Notice the following ServiceMonitor related sections,

serviceMonitorNamespaceSelector: {} # select from all namespaces
serviceMonitorSelector:
  matchLabels:
    release: prometheus-stack

Here, you can see the Prometheus server is selecting the ServiceMonitors from all namespaces that have release: prometheus-stack label.

Annotating the NooBaa Service

So, we have to annotate the NooBaa Service which is used by the Prometheus Operator to scrape the NooBaa metrics.

kubectl label servicemonitor -n noobaa s3-service-monitor release=prometheus-stack
kubectl label servicemonitor -n noobaa noobaa-mgmt-service-monitor release=prometheus-stack

Exposing NooBaa metrics

NooBaa components by default expose Prometheus metrics on an HTTP endpoint (typically /metrics).
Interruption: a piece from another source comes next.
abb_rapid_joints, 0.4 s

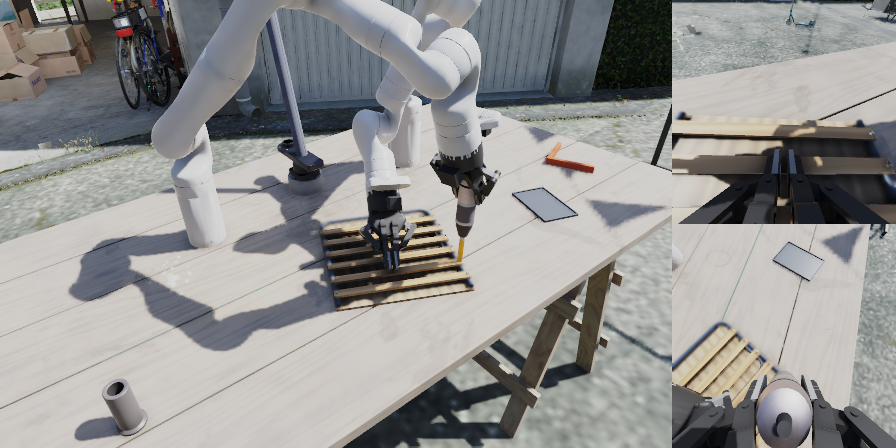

To allow Prometheus to scrape these metrics in a cluster using the Prometheus Operator, It also by default create a ServiceMonitor that selects the pod(s) exposing metrics.

Below given what servicemonitor does NooBaa controller expose:

➤ kubectl get servicemonitors.monitoring.coreos.com -n noobaa
NAME                          AGE
noobaa-mgmt-service-monitor   7d3h
s3-service-monitor            7d3h



➤ kubectl get servicemonitors.monitoring.coreos.com -n noobaa noobaa-mgmt-service-monitor -o yaml
apiVersion: monitoring.coreos.com/v1
kind: ServiceMonitor
metadata:
  creationTimestamp: "2025-09-19T06:11:22Z"
  generation: 1
  labels:
    app: noobaa
    release: prometheus-stack
  name: noobaa-mgmt-service-monitor
  namespace: noobaa
  ownerReferences:
  - apiVersion: noobaa.io/v1alpha1
    blockOwnerDeletion: true
    controller: true
    kind: NooBaa
    name: noobaa
    uid: ad72436d-ed05-43db-927e-81b19b5a6507
  resourceVersion: "437882"
  uid: 599c845f-9ade-4f4c-954b-c1063e6a2acf
spec:
  endpoints:
  - authorization:
      credentials:
        key: metrics_token
        name: noobaa-metrics-auth-secret
      type: Bearer
    path: /metrics/web_server
    port: mgmt
  - authorization:
      credentials:
        key: metrics_token
        name: noobaa-metrics-auth-secret
      type: Bearer
    path: /metrics/bg_workers
    port: mgmt
  - authorization:
      credentials:
        key: metrics_token
        name: noobaa-metrics-auth-secret
      type: Bearer
    path: /metrics/hosted_agents
    port: mgmt
  namespaceSelector: {}
  selector:
    matchLabels:
      noobaa-mgmt-svc: "true"


➤ kubectl get servicemonitors.monitoring.coreos.com -n noobaa s3-service-monitor -o yaml
apiVersion: monitoring.coreos.com/v1
kind: ServiceMonitor
metadata:
  creationTimestamp: "2025-09-19T06:11:22Z"
  generation: 1
  labels:
    app: noobaa
    release: prometheus-stack
  name: s3-service-monitor
  namespace: noobaa
  ownerReferences:
  - apiVersion: noobaa.io/v1alpha1
    blockOwnerDeletion: true
    controller: true
    kind: NooBaa
    name: noobaa
    uid: ad72436d-ed05-43db-927e-81b19b5a6507
  resourceVersion: "437881"
  uid: 101f2e01-0bc8-48de-bb80-582d1ba94fd1
spec:
  endpoints:
  - authorization:
      credentials:
        key: metrics_token
        name: noobaa-metrics-auth-secret
      type: Bearer
    path: /
    port: metrics
  namespaceSelector: {}
  selector:
    matchLabels:
      noobaa-s3-svc: "true"

PrometheusRule

While Installing the NooBaa operator, the Prometheus Operator creates a PrometheusRule object that defines a set of alerting rules.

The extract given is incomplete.